Example: automatically, the camera would take the picture in 1/60 s at f/4. The apparent LAI is estimated at 5. The table gives an underexposure of 4 stops. If the speed is reduced, then these 4 stops give 1/1000s. If the aperture is reduced, then 4 stops give f/16. It is also possible to split the 4 stops between speed and aperture, for example 2 stops each, which gives 1/250 s and f/8. Bracketing of ±1 stop could then be achieved by varying the speed to 1/125 and to 1/500 while leaving the aperture at f/8.
The exposure can also be done manually according to measurement done with a
spotmeter. A spotmeter is a device to measure the light intensity in a particular
direction. The measurement zone is typically a circle of one or a few degrees. This
instrument thus allows measuring the light through small gaps in the canopy. We
propose (Schleppi et al., 2007) to overexpose
the pictures between 1 and 2 exposure stops compared to these readings, i.e. by a
factor between 2 and 4. This procedure makes the exposure independent of the
portion of visible sky, thus of the LAI. It keeps the sky bright and the visible
canopy dark, this way enabling a good contrast.
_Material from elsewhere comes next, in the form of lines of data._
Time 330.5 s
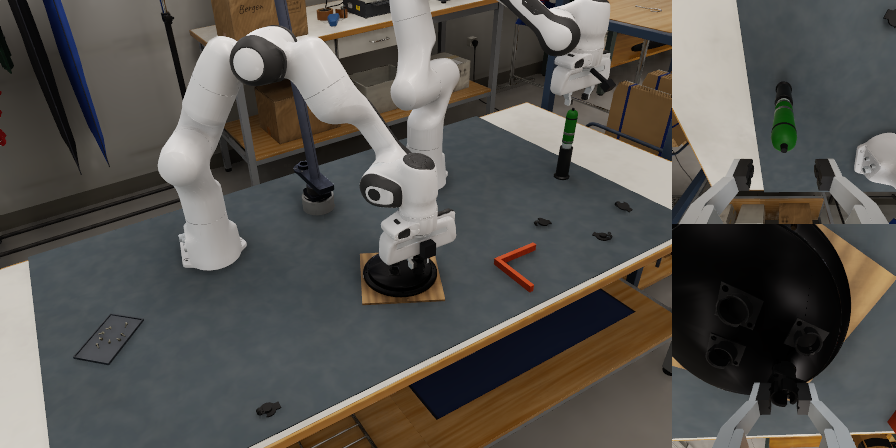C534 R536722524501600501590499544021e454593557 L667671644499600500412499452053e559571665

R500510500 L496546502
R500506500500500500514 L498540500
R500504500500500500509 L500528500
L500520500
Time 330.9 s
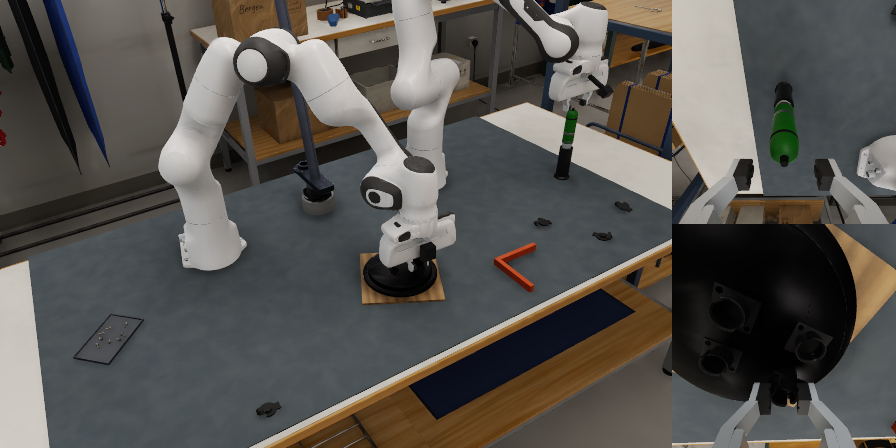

A spotmeter further allows for several light measurements of the sky and/or the
clouds. The variability of these measurements gives an idea about the quality of
the obtained pictures. If different points of the sky differ in their brightness at
most by a factor 2 (= 1 stop), then the pictures should be good. With a factor of 4
(= 2 stops), the determination of a threshold becomes more
problematic. With a factor of 8 (= 3 stops), the sky light is too heterogeneous and
the pictures cannot be analysed satisfactorily.
When using bracketing, it is necessary to chose the best picture among each
the different exposures. This is done by checking digital photographs on
a screen and looking carefully at leaves or small branches disappearing when the
exposure increases. The is the so-called blooming effect
(Thimonier et al., 2010). We generally
recommend to chose the highest exposure that does not produce a notable blooming.
In the following bracketing series, the borders of the leaves clearly start to
disappear on the 4th picture, thus the 3rd should be chosen:
Another method consists in examining the colour frequencies od the picture,
their so-called histogram. Such a graph can be displayed on the screen of many
good cameras. It can also be obtained afterwards in many software packages. On
such an histogram, there should be a peak at high light intensities, but this
peak should not be higher than the peak at low light intensities. Hemisfer
also allows to display colour frequencies and thus to use the histogram method
(see in the view menu).
Note that pictures taken under constant light conditions should theoretically all
have the same exposure. If you tend to choose a higher exposure for the pictures
with a denser canopy, then it is a natural, human tendency, but it is wrong.